Nel 1906, anno di apertura del I° Congresso Internazionale di Medicina del Lavoro, si avviò una produzione legislativa che, affiancata al Codice Penale del 1930, al Codice Civile del 1942 e alla Costituzione della Repubblica Italiana, che fu promulgata il 27 dicembre 1947 entrando in vigore il 1° gennaio 1948, creò un’impalcatura legislativa, per quel tempo, abbastanza buona.

Il 1955 fu l’anno del cd. “boom economico” e con esso vi furono una serie di Decreti del Presidente della Repubblica, ora abrogati, che trattavano la prevenzione degli infortuni sul lavoro (D.P.R. 547/1955), le norme d’igiene del lavoro  (D.P.R. 303/1956) e altri testi legislativi.

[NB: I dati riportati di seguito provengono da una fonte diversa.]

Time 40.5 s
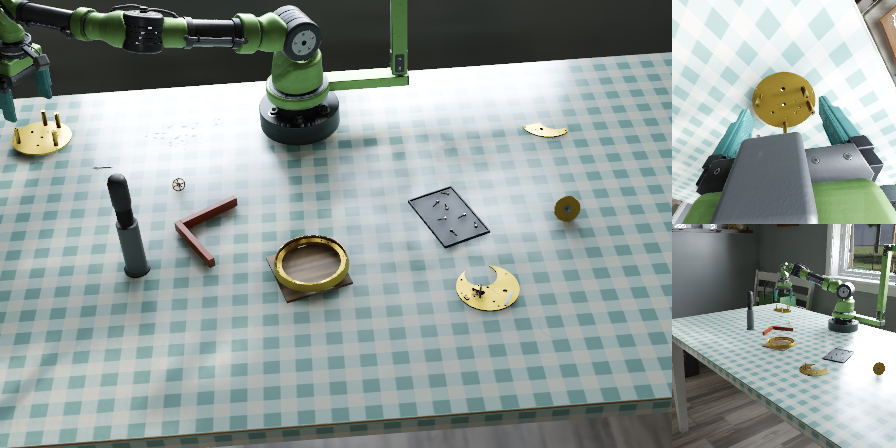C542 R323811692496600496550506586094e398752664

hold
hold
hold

Infatti, il concetto moderno della “sicurezza del lavoro” ha il suo esordio con la cd. Rivoluzione industriale “del terzo periodo” ovvero quello che inizia, come detto nel paragrafo precedente, nel 1970 con l’introduzione massiccia dell’elettronica, delle telecomunicazioni e dell’informatica.

Ma fin qui si ebbe una moltitudine di leggi che non erano “legate” in un corpus iuris che potesse dare un contributo efficace al Magistrato impegnato a rubricare un certo tipo di fatto reato, era quindi necessario avere un testo unico e forse i tempi erano maturi!

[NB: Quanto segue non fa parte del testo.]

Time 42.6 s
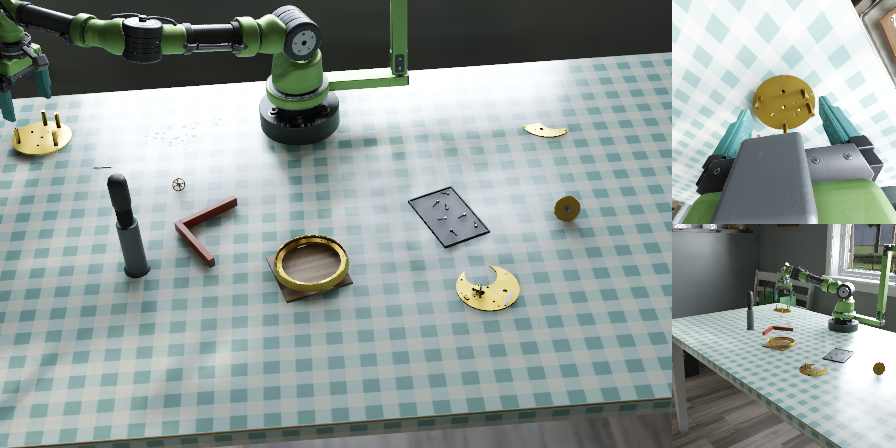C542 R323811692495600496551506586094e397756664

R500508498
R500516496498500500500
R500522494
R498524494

Sicurezza sul lavoro: la 626

Alla fine degli anni ottanta, si dovette dare attuazione alle direttive del Consiglio Europeo in materia di sicurezza e salute dei lavoratori e proprio in virtù di esse, precedute da vari Decreti del Presidente della Repubblica, nacque il D.Lgs 19/09/1994, n. 626.

Finalmente l’Italia ebbe il suo primo testo unico sulla salute e sicurezza nei luoghi di lavoro, presentandoci così una raccolta di norme che disciplinavano una materia “settoriale” in modo organico, ma che dopo una serie di vicissitudini, anche il D.L.vo 626/1994, fu abrogato dall’odierno D.Lgs 81/2008 attualmente in vigore.

Il decreto 81/2008

Il D.Lgs 81/2008 è suddiviso in 13 titoli. Quest’ultimi, dopo le disposizioni generali entrano nel merito dei luoghi di lavoro, trattano le attrezzature di lavoro e dei dispositivi di protezione individuale, attraversano tutta la disciplina con i vari rischi e con un titolo dedicato anche sulla protezione dalle ferite da taglio e da punta nel settore ospedaliero e sanitario, chiudendo con due appendici A e B e una serie di cinquantuno allegati.

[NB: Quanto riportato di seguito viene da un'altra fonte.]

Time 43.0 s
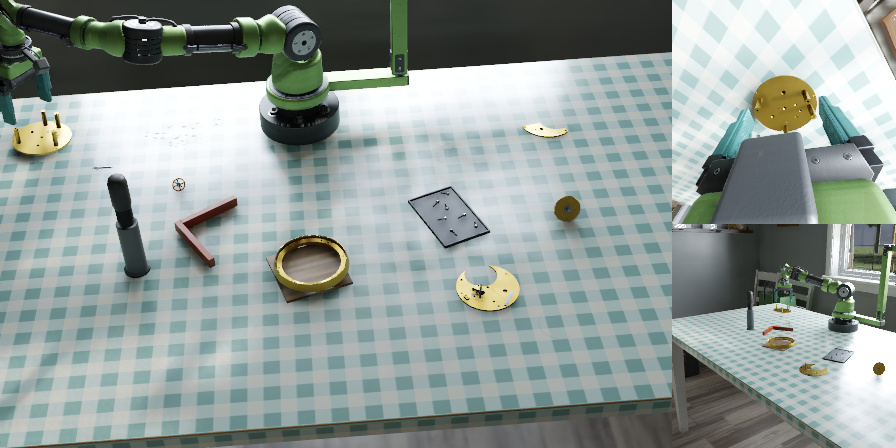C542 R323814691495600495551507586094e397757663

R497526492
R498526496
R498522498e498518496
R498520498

Sin qui la storia della normativa sulla salute e sicurezza nei luoghi di lavoro. È vero, si tratta di una normativa complessa, a volte di non facile applicazione! Comunque sta a noi interpretarla migliorando la sicurezza di tutti coloro che partecipano all’attività lavorativa, sia pubblica sia privata.